Commentary

California Lawmakers Urged To Pass Privacy Law, Strengthen Net Neutrality Bill

Lawmakers in California should move forward with a privacy law that would limit broadband providers' ability to serve targeted ads, the digital rights group Electronic Frontier Foundation says.

The privacy bill (AB 375), which stalled last September in the Senate, sought to recreate broadband privacy rules that were passed in 2016 by the Federal Communications Commission, but were repealed the following year by Congress. The bill would require Internet service providers to obtain consumers' opt-in consent before using their web-browsing information for targeted advertising, and would prohibit providers from charging higher fees to customers who reject targeted ads.

"Moving AB 375 in 2018 will send a clear signal to Washington DC that while the federal system stands down in the face of intense lobbying by the country’s largest ISPs such as Comcast, Verizon, and AT&T, the state of California will stand up for its residents’ legal right to privacy," Ernesto Falcon, legislative counsel at the EFF, says in a recent letter to state lawmakers.

Broadband providers lobbied heavily against that proposed privacy law, as did the Association of National Advertisers as well as tech companies including Google and Facebook.

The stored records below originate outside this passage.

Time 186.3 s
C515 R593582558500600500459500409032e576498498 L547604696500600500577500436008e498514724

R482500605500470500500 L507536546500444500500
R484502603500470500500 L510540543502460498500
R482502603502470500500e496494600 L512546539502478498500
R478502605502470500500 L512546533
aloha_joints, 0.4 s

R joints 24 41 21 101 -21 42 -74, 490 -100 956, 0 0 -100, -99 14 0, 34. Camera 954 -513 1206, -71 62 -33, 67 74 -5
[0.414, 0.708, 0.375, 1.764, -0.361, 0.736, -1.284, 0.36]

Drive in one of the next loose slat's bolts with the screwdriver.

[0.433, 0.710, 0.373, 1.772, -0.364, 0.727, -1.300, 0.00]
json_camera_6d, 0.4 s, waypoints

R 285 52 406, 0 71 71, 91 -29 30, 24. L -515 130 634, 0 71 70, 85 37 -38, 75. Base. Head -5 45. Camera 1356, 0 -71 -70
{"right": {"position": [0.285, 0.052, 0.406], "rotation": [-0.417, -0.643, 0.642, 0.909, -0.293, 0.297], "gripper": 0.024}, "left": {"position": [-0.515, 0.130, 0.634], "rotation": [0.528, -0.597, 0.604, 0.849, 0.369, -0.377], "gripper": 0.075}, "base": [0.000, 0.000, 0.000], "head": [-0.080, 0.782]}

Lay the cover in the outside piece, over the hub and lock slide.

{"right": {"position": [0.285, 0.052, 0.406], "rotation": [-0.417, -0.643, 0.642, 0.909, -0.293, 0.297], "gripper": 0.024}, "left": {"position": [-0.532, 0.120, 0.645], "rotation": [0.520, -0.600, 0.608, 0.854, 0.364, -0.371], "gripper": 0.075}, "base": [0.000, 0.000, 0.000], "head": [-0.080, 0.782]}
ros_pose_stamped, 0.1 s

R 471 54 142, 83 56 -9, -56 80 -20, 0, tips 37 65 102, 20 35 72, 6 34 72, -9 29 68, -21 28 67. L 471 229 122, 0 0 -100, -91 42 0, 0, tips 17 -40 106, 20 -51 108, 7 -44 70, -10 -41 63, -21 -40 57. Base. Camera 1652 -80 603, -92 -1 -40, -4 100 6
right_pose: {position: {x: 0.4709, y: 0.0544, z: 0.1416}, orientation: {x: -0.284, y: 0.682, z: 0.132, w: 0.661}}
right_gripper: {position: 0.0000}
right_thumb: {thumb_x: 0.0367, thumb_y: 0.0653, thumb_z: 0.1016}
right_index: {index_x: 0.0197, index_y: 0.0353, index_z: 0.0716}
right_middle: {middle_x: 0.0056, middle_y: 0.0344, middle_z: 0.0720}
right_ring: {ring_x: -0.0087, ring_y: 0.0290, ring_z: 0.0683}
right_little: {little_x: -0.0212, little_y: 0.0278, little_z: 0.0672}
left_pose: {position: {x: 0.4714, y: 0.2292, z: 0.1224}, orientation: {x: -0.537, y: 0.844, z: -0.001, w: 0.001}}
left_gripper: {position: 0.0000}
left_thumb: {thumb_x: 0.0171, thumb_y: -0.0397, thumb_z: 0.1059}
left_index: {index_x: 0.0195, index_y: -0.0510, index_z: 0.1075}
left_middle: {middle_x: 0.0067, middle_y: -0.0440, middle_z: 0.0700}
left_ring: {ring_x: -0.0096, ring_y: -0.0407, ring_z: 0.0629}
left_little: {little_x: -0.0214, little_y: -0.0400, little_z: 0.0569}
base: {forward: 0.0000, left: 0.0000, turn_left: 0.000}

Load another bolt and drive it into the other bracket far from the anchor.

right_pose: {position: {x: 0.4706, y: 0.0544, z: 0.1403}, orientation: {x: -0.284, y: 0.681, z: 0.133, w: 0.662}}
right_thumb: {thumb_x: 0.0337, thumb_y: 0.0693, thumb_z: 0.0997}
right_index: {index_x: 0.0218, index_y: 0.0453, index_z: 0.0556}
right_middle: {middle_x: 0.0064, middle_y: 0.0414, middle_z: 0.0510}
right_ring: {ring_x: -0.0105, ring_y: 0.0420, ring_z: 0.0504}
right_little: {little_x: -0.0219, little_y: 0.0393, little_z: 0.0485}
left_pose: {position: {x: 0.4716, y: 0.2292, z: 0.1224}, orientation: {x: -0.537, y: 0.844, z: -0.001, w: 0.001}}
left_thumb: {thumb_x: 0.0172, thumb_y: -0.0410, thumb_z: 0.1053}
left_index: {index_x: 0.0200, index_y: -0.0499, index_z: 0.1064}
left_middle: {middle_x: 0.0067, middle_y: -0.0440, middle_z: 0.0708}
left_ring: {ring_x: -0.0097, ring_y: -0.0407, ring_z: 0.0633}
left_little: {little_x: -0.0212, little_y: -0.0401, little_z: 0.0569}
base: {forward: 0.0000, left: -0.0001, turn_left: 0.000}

The EFF is now telling lawmakers that broadband providers need to be curbed. The organization calls attention to a long pattern of questionable activity by providers. Among other examples, the group highlights including Verizon's recent tracking initiative that involved inserting headers -- 50-character alphanumeric strings -- injected into all unencrypted mobile traffic. The FCC fined Verizon $1.35 million over the headers.

"Nothing in recent history suggests that ISPs stand ready to respect user privacy where they are not legally required to do so," the EFF writes.

The digital rights group is also pressing state officials to restore net neutrality rules -- but says that any bill should be drafted with a view toward defeating future lawsuits by providers. To that end, the organization says that any bill should be focused on activity that occurs within California, as opposed to across the country.

Earlier this week, lawmakers in California's senate approved a bill aimed at requiring providers to follow net neutrality rules; the state assembly has not yet passed a companion measure.

California Senate Bill 460 would restore many of the open Internet regulations that were revoked late last year by the Federal Communications Commission. Among other restrictions, the bill would prohibit broadband providers from blocking or throttling lawful content, and from charging higher fees for prioritized delivery.

The EFF said this week that the bill may not hold up in court because judges may view the measure as an attempt by California to regulate commerce on a national level. "While well-intentioned, the legislators sadly chose an approach that is vulnerable to legal attack," Falcon writes in a blog post about the proposed bill.

The group is urging lawmakers to shore up the bill by directly tying the net neutrality requirement to other California regulations. "Today, California spends $100s of millions on ISPs, including AT&T, as part of its California broadband subsidy program," the EFF writes. "The state could require that recipients of that funding provide a free and open Internet, to ensure that taxpayer funds are used to benefit California residents rather than subsidizing a discriminatory network."

California isn't the only state poised to take on the broadband industry. Already this year, the governors of New York and Montana issued executive orders requiring providers to follow net neutrality principles as a condition of obtaining state contracts. What's more, at least 18 other states are reportedly considering issuing their own net neutrality rules.

If California is able to pass a bill that withstands a legal challenge, the language could serve as a model for other statehouses throughout the country.

"It is our hope that California’s legislators understand that the millions of Americans who are fighting hard to keep the Internet free and open expect elected officials that side with us to deploy their power wisely and effectively," Falcon writes. "The importance of keeping the Internet free and open necessitates nothing less."